La péricardite constrictive est caractérisée par plusieurs éléments échocardiographiques [2,5].
- Epaississement péricardique échodense (> 3 mm), parfois localisé ou calcifié; dans certains cas de péricardite tuberculeuse, tout le péricarde se transforme en une enveloppe rigide et brillante aux ultrasons (Panzerherz). Mais l'image bidimensionnelle peut être très pauvre et non-diagnostique, même dans une constriction sévère.
- Flux de remplissage auriculaire prédominant en diastole, avec un aspect du flux veineux pulmonaire de type "sD" (voir Figure 27.61).
- Flux mitral restrictif: vélocité E normale, raccourcissement de la pente de décélération E (≤ 150 ms), flux A minime (rapport E/A > 2) à cause de la non-distensibilité du VG; variations respiratoires du flux E > 25% (abaissé en inspirium spontané) (Figure 27.63).
- Bascule du septum interventriculaire dans le VG en inspirium spontané (augmentation du remplissage du coeur droit) et dans le VD en expirium (augmentation du remplissage du coeur gauche) ; ce basculement suit le rythme respiratoire et non le rythme cardiaque.
- Mouvement de rebond du septum lié à la désynchronisation des ventricules en protodiastole (basculement vers la gauche en protodiastole dù à la haute pression de remplissage du VD, puis retour en position bombée vers la droite en mésodiastole) [1].
- Doppler tissulaire : relaxation longitudinale normale du VG (Vmax E’ ≥ 8 cm/s à l’anneau mitral); le rapport E/E' est < 12. Toutefois, les adhérences avec le péricarde fibrosé freinent le glissement longitudinal du myocarde latéral; dans ce cas, la mesure se fait au niveau septal de l'anneau mitral, où la Vmax E' reste normale [12]. Cette situation est l'inverse de la normale, puisque la Vmax E' de l'anneau mitral latéral est habituellement supérieure à celle de la partie septale; on parle ainsi de "annulus reversus" [16]. Ce ralentissement de la contraction longitudinale est plus prononcé dans la région sous-épicardique que dans la résion sous-endocardique, qui conserve un mouvement normal.
- Speckle-tracking: maintien de la déformation (strain) longitudinale mais diminution de la déformation circulaire et de la torsion apicale en systole (≤ 7° au lieu de > 15°). Par ailleurs, 15% des patients souffrent d'une atteinte myocardique concomitante (périmyocardite) et montrent une altération généralisée des indices de fonction systolique tissulaire [10].
- Veine cave inférieure congestive, dilatée (diamètre > 2.1 cm) et non-pulsatile. Dans les veines sus-hépatiques, la vélocité globale du flux est diminuée (< 0.2 m/s); la composante diastolique D est minuscule ou absente et présente, dans les cas sévères, un renversement du flux en télédiastole pendant l'expirium spontané [7].

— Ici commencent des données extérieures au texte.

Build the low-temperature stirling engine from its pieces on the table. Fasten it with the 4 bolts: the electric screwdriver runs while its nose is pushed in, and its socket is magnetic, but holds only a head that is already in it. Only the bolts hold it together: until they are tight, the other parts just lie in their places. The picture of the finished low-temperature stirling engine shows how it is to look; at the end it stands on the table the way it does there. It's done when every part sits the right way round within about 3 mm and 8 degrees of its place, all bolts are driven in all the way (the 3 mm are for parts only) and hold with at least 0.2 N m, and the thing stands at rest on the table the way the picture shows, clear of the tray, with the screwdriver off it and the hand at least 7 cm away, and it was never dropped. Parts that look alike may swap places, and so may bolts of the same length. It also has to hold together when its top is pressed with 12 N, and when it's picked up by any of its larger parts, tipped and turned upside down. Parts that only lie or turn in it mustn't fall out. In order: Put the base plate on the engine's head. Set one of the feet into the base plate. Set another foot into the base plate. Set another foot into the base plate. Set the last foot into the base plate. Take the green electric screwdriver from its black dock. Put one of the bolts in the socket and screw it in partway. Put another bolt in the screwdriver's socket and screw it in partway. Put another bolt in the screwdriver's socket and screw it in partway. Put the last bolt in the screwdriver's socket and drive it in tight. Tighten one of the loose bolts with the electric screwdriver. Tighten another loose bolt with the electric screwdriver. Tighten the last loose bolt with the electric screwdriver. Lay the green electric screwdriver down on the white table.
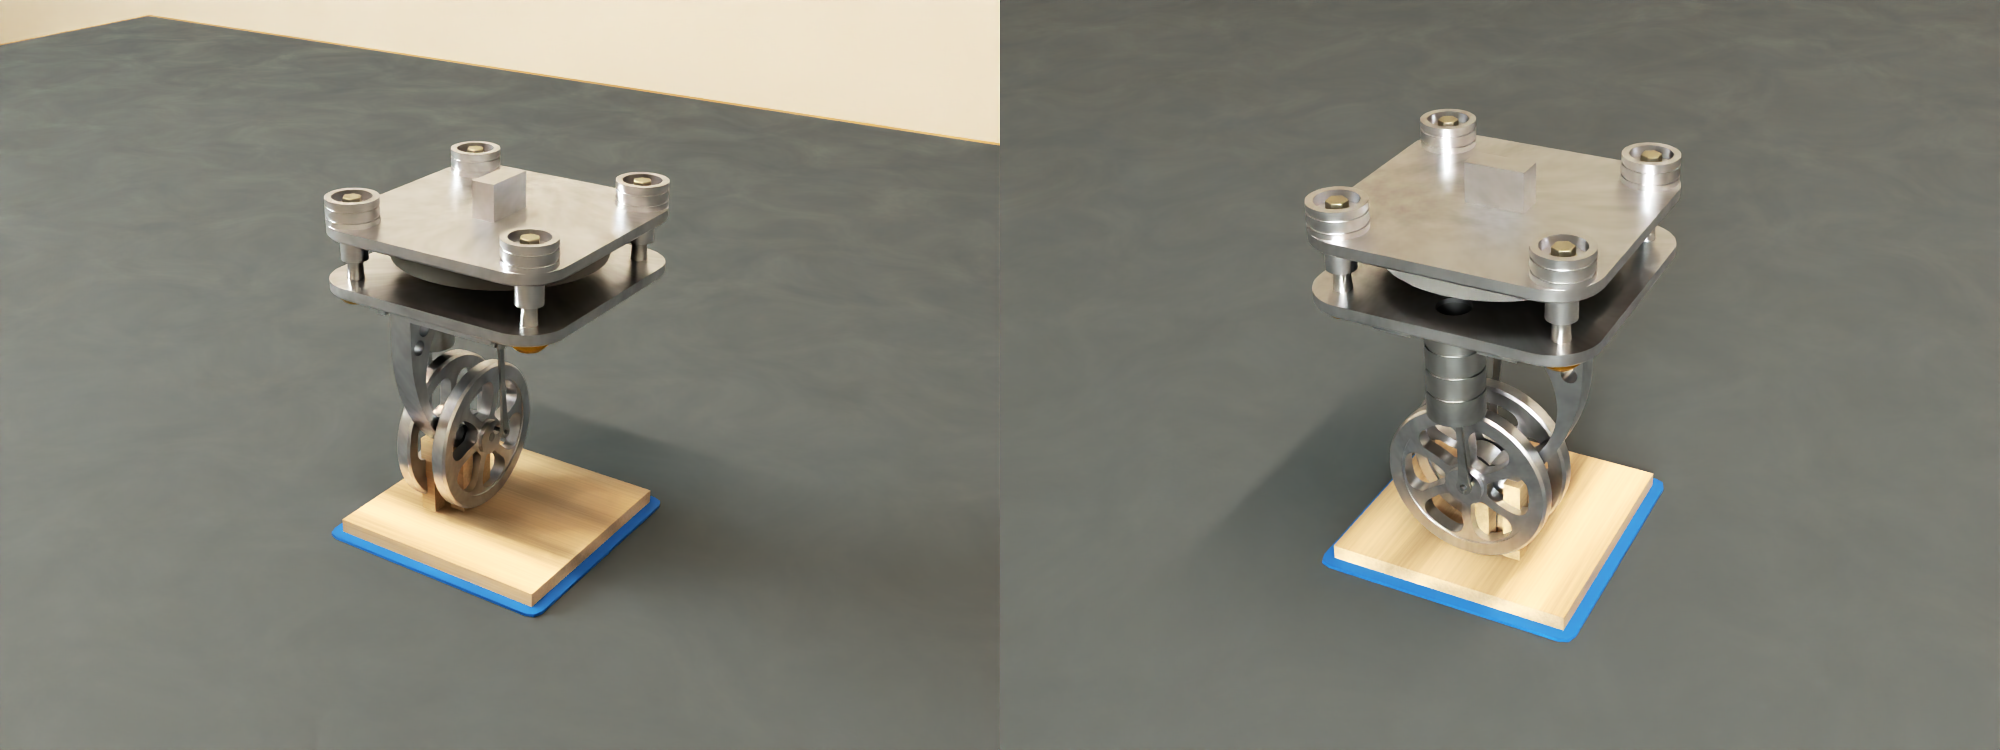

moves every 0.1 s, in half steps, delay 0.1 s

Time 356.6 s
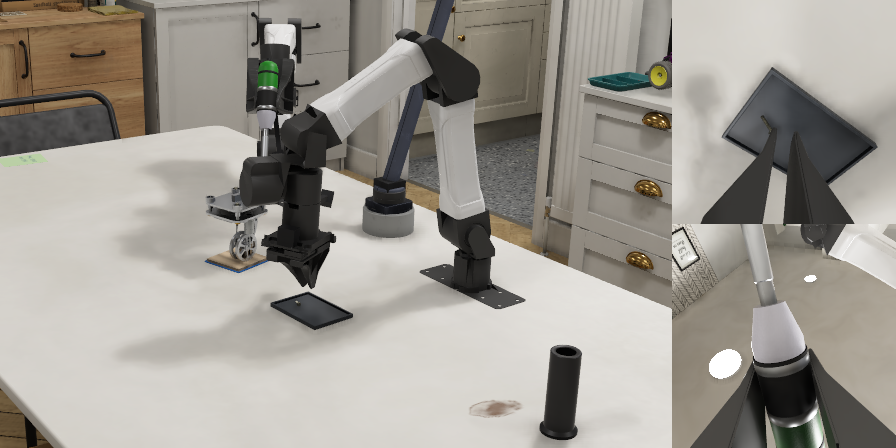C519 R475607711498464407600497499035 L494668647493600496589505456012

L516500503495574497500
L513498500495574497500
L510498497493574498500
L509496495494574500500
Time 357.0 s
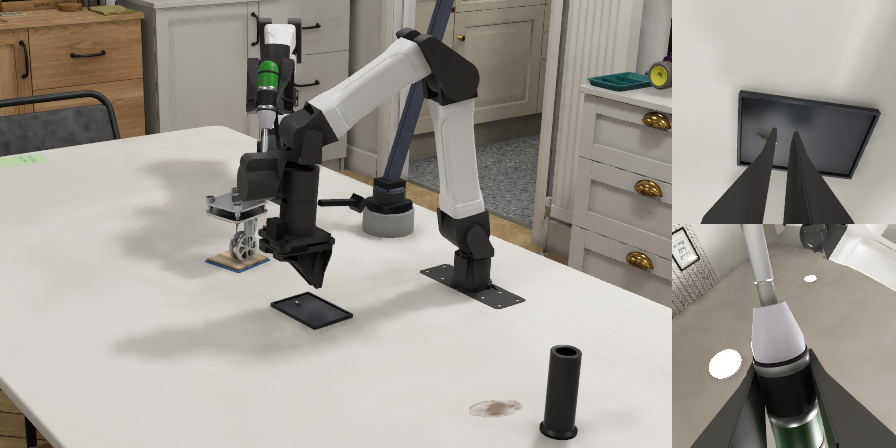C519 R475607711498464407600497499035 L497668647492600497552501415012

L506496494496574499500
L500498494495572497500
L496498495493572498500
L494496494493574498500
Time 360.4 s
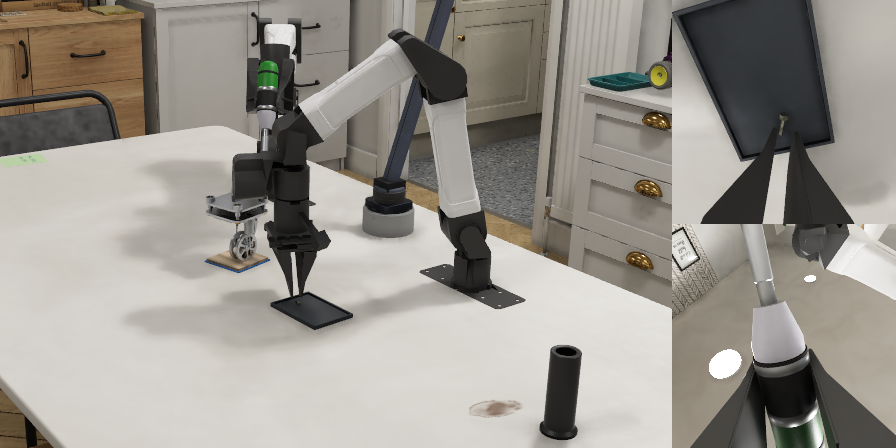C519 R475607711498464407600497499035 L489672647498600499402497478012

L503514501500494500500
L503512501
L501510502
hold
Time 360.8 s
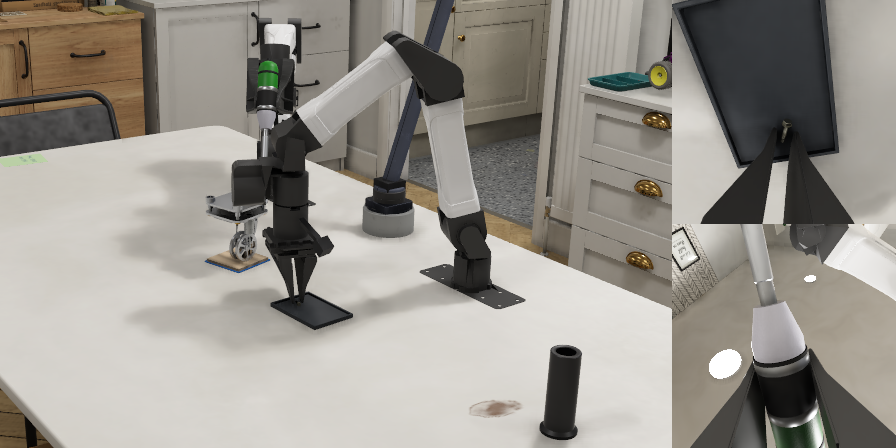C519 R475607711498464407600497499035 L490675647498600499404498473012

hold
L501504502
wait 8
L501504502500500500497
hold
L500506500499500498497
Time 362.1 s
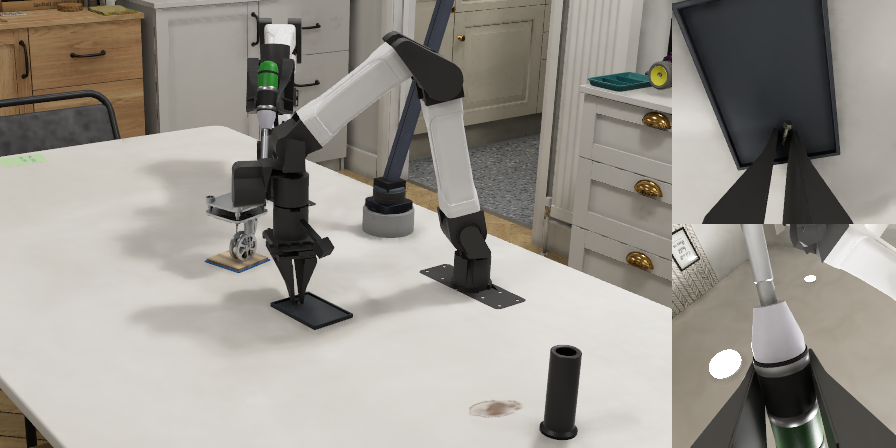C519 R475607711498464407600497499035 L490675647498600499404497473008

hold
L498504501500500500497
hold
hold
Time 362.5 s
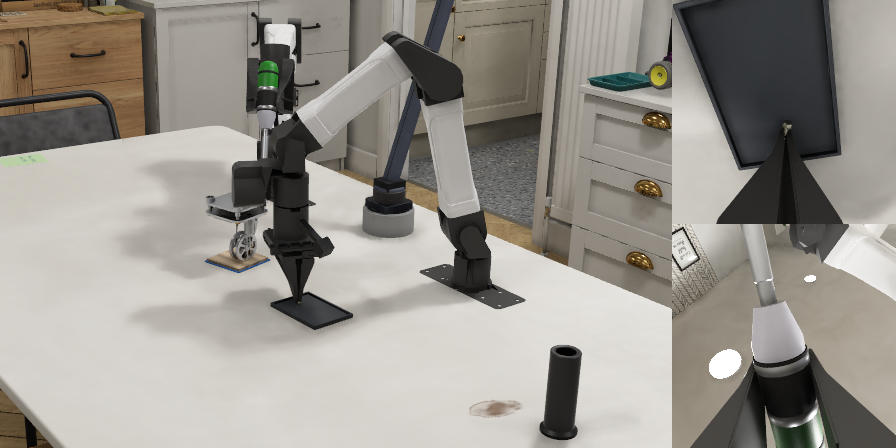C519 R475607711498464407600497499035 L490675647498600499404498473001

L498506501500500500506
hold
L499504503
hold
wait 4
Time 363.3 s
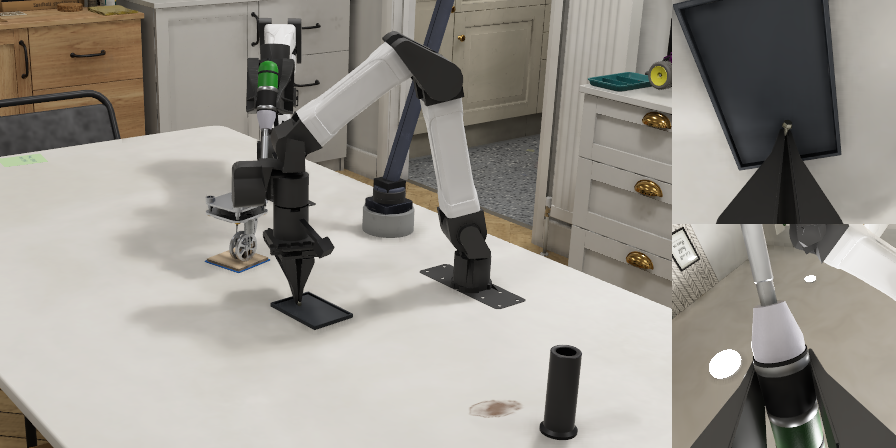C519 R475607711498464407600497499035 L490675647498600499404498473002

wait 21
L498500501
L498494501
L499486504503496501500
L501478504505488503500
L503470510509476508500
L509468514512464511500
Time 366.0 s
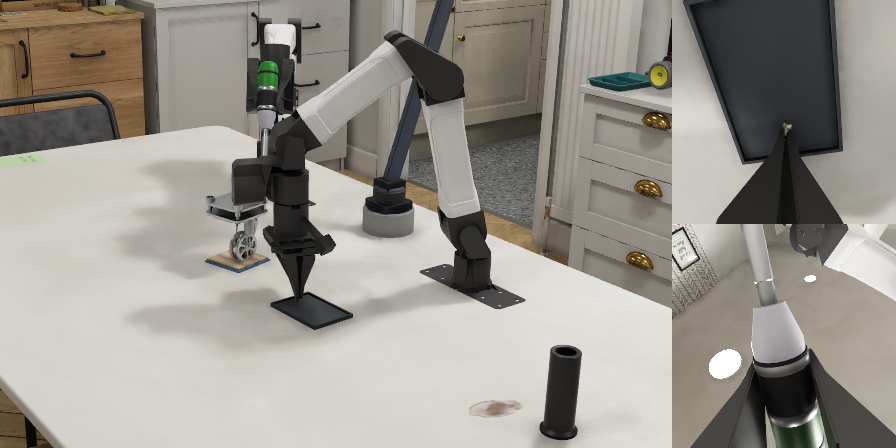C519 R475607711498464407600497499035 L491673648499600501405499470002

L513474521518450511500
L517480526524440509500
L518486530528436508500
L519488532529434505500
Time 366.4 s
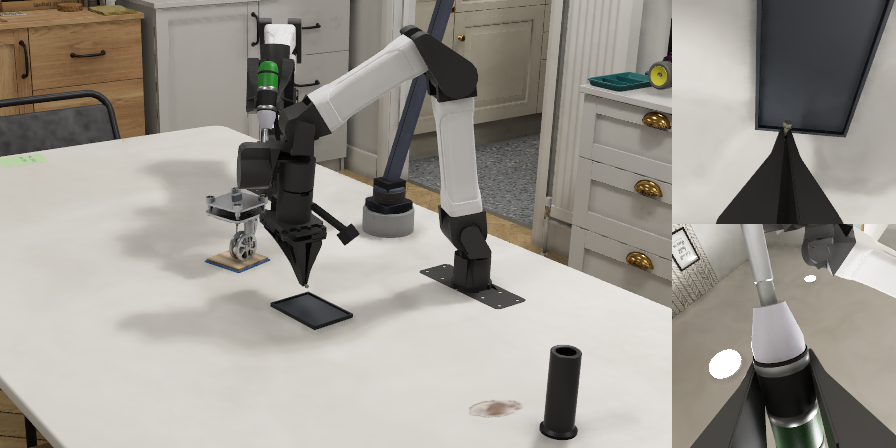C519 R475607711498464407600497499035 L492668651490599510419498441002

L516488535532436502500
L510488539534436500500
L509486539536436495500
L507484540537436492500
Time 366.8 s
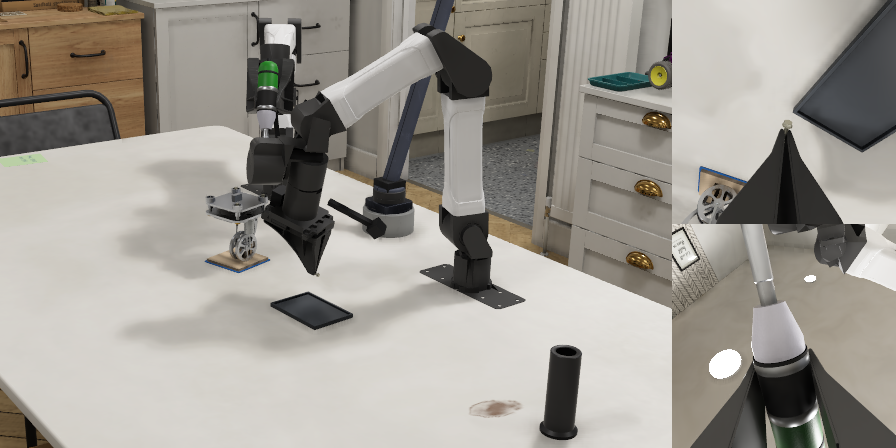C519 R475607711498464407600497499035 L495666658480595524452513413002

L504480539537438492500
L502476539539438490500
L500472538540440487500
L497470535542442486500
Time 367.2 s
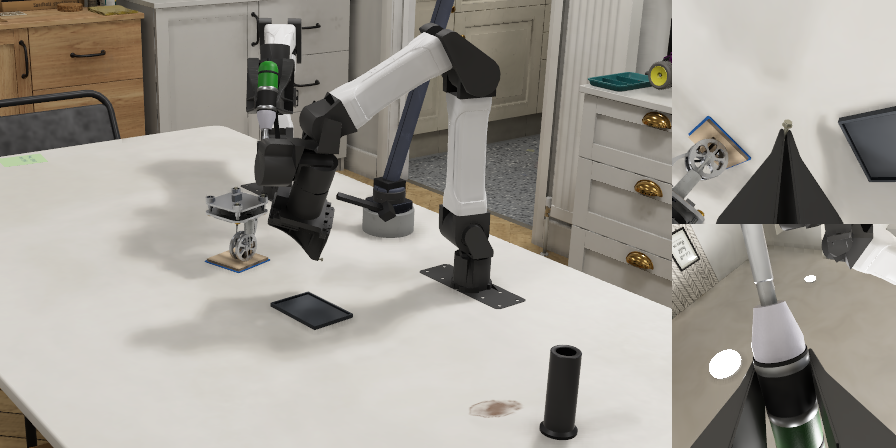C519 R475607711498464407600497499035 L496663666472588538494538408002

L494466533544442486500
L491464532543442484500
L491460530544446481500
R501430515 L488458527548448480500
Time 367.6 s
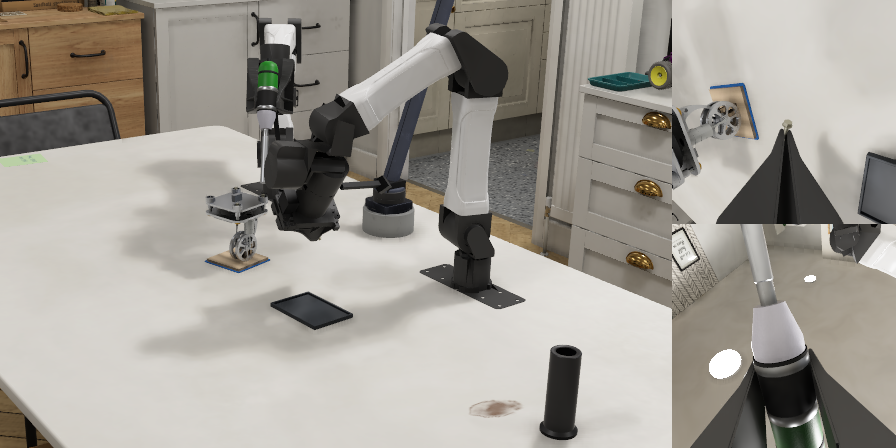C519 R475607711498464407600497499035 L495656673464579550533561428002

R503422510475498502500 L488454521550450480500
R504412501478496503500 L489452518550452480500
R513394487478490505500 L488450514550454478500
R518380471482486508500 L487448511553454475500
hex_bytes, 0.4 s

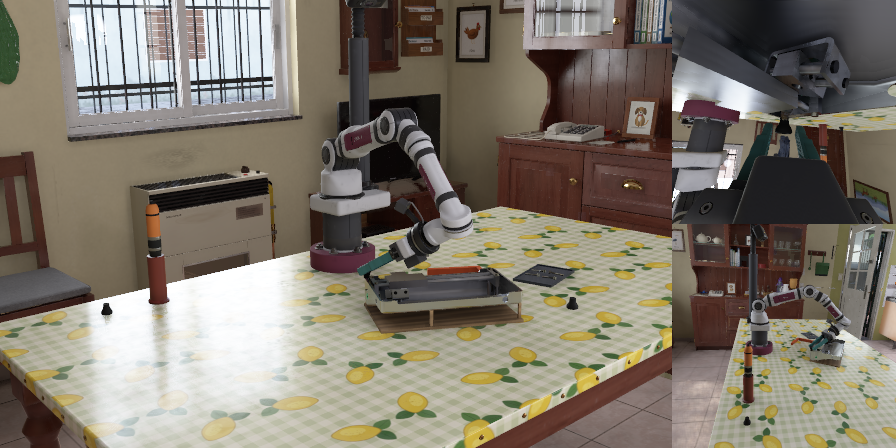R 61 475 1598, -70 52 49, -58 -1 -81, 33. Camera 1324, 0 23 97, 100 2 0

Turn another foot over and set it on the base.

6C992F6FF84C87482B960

Figure 27.63 : Flux mitral en cas de péricardite constrictive. A: la Vmax du flux E est normale, mais sa pente de décélération (tDE) est accélérée; le flux A est minime. B: variations lors de ventilation spontanée; les variations du flux mitral sont supérieures à 25% au cours d'un cycle respiratoire, alors qu'elles ne dépassent pas 10% normalement en normovolémie. La chute de la Vmax à l’inspirium débute brusquement avec le premier battement cardiaque qui suit l’inspiration ; dans l’hypovolémie ou le BPCO, où l’on rencontre aussi de fortes variations respiratoires du flux mitral, la chute est plus progressive. Le flux tricuspidien subit les mêmes amplitudes de variations, mais de manière inversée : il augmente à l'inspirium et diminue à l'expirium [13].
Péricardite constrictive et cardiomyopathie restrictive
Le diagnostic différentiel entre ces deux entités peut être difficile, car elles présentent un aspect hémodynamique et clinique superposable: hypotension, tachycardie, intolérance à l’effort et insuffisance diastolique sévère ; la fonction systolique est conservée. Le diagnostic différentiel à l'échocardiographie est capital, car le comportement hémodynamique et la thérapeutique de ces deux entités sont très différents (voir Figure 27.37) [3,4,17].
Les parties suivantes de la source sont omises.